Again, like always, all help is appreciated.

8 Replies

first of all you have to be sure that the max and your game engine have the same World Coordinate System.
second, you have to double check how the engine applies Euler Angles (the order of axis to set). The default max order is XYZ, but the order might be any and the result is different.

1 Reply
(@wallworm)
Joined: 11 months ago

Posts: 0

Denis… thanks for the response. Yes, the game engine and Max use the same coordinate system and XYZ order for most things (though there are some exceptions in this engine depending on the type of geometry… but that is irrelevent here).

Notice that the problem is that the rotations I’ve extracted are correct for models I’ve placed manually and/or copied/rotated manually. The incorrect rotations seem to be when I’ve painted those objects with the Object Paint tool in the Graphite toolbar. Suddenly, the rotations are entirely incorrect… even though… if I switch to local coordsys in Max and select a model I oriented to match one that is in the Paint stroke–their local XYZ aligns. But the one in the stroke reports a completely different set of numbers or the eulerAngles and is always flipped in my export.

try to get rotation as:


   local theRotation = theModel.transform.rotation as eulerAngles
   

is it the same as


   theModel.transform.rotation as eulerAngles
   

in your case?

Hi, Shawn!
Do you tried with resetXform modifier?

I did try once with Reset XForm (that was one of my first guesses) but it didn’t seem to work. I also tried using theModel.transform.rotation instead of theModel.rotation … but the results were identical.

It seems very odd… because the rotations are always correct when I manually move/rotate the objects… but the ones that are painted into the scene with Object Paint change things in some fashion that I cannot “cancel out”.

I’m pretty sure I know the problem now. The Object Paint function automatically gives all objects a negative scale [-1,-1,-1].

So I have two questions:

  1. How do I account for this? In other words, how would I output the rotation values of the object such that it was oriented as it is in the scene but as if it had a positive scale?

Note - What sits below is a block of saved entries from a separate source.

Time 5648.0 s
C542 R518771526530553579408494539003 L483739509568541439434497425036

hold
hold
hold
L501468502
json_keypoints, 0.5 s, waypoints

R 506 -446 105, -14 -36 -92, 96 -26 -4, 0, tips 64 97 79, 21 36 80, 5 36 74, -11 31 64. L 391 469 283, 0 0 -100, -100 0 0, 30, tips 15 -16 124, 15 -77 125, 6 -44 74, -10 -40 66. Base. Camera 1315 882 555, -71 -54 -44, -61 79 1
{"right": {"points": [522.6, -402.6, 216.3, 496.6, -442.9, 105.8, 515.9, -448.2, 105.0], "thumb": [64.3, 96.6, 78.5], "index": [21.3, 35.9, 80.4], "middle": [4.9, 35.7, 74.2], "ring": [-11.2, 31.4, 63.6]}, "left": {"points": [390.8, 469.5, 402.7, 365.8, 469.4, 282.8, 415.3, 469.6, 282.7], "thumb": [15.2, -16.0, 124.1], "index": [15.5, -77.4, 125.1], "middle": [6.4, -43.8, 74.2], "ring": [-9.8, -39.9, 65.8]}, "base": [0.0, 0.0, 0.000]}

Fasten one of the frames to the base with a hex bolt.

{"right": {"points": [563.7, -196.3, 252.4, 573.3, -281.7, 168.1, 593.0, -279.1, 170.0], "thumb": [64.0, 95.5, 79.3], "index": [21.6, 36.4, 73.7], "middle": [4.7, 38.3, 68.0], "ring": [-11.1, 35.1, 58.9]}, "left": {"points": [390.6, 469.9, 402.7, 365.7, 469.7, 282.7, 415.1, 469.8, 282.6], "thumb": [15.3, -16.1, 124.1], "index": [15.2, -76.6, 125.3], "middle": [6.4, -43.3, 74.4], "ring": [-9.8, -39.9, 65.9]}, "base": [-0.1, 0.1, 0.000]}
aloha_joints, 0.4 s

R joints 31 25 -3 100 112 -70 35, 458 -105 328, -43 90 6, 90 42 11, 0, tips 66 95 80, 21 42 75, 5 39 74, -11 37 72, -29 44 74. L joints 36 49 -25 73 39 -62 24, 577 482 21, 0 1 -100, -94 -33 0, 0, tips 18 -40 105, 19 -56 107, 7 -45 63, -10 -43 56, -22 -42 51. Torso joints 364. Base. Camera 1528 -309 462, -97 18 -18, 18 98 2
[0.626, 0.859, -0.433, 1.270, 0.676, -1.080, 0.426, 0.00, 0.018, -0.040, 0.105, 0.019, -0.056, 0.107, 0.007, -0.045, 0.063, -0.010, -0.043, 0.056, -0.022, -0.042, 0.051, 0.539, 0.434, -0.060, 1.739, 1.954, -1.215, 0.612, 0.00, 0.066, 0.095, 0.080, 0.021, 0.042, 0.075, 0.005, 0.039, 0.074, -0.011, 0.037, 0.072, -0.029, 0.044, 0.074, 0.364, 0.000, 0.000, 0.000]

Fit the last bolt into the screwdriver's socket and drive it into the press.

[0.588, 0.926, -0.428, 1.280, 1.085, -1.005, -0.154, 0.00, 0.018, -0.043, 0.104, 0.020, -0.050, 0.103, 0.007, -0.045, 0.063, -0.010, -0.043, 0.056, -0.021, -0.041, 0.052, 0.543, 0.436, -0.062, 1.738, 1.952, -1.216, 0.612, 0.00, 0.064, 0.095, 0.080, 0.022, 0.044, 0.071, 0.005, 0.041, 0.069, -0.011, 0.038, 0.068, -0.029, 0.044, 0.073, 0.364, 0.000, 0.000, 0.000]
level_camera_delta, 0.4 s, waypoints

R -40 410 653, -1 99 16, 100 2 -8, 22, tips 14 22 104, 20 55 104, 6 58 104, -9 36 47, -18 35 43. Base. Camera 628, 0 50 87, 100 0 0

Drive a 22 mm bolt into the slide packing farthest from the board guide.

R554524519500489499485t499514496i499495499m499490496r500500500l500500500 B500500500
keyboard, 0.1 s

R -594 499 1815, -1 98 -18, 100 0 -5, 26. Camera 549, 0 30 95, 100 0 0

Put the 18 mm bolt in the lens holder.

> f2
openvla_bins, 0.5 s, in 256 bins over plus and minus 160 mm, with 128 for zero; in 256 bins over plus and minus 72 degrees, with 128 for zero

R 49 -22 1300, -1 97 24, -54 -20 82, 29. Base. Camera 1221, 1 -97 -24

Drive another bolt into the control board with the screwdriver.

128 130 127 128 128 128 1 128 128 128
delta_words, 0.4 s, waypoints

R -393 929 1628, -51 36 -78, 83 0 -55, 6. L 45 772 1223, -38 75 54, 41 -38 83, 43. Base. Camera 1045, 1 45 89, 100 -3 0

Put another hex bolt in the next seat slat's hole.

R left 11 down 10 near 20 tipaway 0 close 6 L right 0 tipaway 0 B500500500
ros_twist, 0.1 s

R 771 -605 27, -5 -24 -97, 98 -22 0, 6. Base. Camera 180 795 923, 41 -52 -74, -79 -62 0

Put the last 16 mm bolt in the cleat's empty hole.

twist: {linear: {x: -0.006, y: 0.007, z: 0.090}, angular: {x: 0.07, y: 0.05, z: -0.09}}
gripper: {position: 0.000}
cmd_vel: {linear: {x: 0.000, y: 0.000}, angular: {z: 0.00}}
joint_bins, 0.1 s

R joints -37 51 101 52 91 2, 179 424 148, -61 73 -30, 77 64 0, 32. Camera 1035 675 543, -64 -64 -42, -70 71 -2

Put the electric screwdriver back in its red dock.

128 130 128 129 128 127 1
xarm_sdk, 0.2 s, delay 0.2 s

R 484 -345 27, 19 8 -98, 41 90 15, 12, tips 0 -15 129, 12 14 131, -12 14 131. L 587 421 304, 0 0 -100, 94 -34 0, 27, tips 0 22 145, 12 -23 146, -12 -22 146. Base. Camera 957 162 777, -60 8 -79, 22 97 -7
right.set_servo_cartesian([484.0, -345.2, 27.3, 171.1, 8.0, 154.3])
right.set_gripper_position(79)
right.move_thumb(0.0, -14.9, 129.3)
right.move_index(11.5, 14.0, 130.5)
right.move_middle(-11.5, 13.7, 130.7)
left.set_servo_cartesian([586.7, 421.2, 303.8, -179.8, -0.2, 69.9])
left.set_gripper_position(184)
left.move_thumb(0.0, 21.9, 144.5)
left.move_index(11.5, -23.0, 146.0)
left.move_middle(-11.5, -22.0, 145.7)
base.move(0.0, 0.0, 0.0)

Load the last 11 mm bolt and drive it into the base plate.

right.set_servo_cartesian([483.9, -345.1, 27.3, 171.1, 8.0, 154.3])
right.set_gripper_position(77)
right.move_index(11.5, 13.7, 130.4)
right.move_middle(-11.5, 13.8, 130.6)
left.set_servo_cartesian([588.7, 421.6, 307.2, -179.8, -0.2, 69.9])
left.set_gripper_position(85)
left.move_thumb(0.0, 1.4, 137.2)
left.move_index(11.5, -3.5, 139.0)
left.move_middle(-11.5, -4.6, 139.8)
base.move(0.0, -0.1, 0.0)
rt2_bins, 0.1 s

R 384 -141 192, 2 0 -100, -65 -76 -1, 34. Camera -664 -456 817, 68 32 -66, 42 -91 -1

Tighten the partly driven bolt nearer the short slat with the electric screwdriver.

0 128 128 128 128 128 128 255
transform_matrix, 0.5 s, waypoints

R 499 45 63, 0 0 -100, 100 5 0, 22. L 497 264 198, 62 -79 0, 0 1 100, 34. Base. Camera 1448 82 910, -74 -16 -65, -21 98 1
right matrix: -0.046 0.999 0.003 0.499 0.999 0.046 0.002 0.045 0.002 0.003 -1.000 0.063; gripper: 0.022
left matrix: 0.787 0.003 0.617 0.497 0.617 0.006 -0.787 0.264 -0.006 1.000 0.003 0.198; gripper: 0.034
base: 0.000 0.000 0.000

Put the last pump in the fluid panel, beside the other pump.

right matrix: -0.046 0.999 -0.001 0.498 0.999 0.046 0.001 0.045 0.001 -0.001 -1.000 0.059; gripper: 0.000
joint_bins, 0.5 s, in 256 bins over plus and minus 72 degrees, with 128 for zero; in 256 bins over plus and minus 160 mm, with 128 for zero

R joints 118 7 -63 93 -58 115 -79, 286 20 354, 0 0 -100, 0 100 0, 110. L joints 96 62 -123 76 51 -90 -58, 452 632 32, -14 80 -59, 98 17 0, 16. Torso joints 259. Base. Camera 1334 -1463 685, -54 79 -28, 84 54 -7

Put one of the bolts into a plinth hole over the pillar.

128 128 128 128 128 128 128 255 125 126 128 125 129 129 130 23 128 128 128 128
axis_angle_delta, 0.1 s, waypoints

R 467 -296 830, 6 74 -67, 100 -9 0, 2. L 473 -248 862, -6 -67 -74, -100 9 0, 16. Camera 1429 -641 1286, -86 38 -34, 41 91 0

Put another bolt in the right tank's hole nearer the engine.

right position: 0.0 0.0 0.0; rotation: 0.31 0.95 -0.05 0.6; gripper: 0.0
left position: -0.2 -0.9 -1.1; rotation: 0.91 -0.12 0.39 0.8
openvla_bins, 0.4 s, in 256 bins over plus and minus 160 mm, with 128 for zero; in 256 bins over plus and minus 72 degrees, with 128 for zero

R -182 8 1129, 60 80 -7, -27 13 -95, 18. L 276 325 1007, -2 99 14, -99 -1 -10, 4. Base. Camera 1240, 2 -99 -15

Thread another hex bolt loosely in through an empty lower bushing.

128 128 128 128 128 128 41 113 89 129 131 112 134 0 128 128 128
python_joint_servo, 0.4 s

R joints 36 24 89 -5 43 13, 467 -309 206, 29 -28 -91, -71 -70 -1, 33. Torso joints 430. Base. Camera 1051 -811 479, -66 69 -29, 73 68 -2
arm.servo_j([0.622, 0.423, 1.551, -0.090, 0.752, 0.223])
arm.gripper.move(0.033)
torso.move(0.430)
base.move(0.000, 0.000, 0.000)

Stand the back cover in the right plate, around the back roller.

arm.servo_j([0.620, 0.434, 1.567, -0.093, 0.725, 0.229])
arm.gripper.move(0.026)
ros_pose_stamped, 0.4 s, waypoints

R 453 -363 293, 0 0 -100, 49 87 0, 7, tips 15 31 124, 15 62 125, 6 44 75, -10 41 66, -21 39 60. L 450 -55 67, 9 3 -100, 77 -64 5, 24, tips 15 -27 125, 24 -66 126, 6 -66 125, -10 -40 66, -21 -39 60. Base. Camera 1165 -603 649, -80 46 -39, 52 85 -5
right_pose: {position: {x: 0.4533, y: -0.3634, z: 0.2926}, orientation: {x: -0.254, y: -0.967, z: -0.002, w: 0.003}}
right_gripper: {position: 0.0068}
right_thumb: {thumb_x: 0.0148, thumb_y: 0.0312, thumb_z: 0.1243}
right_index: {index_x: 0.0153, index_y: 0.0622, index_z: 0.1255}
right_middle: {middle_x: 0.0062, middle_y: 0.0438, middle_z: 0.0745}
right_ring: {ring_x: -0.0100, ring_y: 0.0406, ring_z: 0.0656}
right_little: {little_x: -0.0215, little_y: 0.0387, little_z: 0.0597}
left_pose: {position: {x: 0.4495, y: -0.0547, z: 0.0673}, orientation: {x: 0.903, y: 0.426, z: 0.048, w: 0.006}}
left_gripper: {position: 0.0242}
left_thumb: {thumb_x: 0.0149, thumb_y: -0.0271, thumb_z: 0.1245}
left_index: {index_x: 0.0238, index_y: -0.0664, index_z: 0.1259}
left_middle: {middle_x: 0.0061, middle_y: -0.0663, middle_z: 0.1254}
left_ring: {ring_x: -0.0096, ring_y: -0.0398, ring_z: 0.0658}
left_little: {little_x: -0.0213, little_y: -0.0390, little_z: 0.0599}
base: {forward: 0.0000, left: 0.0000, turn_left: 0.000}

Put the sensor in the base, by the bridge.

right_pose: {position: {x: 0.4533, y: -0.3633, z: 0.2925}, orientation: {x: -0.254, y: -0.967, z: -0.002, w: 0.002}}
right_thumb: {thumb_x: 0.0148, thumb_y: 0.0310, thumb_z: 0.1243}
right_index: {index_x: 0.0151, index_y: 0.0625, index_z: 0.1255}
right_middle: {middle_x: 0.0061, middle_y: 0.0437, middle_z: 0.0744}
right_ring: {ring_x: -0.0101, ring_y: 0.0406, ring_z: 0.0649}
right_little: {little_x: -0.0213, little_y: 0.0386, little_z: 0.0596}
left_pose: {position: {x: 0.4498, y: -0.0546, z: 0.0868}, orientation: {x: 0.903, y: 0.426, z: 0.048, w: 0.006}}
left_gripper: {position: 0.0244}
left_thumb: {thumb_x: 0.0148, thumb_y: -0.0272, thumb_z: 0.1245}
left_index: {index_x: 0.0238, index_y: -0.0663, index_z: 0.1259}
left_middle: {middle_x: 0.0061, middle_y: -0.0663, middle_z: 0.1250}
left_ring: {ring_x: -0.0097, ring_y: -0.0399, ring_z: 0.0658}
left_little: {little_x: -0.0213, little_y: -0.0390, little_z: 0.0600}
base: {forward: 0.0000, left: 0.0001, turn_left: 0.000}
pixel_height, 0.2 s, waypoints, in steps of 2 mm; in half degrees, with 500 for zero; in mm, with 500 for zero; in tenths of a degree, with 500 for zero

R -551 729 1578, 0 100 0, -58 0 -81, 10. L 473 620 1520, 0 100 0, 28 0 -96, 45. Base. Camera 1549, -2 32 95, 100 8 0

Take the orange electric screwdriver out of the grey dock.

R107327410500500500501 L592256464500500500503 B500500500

  2. Why would Autodesk do it this way? I have always heard that you should never negatively scale things in Max. In fact, when looking up a solution I found Bobo stating just that:

Of course, one should NEVER scale negatively in Max, but that’s another story.

1 Reply
(@denist)
Joined: 11 months ago

Posts: 0

object paint… what tool is it? is it one of max built-in?

Object Paint is in the Graphite Modeling toolbar of Max 2011-2013. It’s a really cool tool that really works well for some of the things I’m working on–except for this dilemma!